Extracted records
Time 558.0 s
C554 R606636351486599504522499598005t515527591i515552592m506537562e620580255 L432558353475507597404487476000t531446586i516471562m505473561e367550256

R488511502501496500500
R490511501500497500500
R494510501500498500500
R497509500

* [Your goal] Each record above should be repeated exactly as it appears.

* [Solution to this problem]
Time 558.0 s
C554 R606636351486599504522499598005t515527591i515552592m506537562e620580255 L432558353475507597404487476000t531446586i516471562m505473561e367550256

R488511502501496500500
R490511501500497500500
R494510501500498500500
R497509500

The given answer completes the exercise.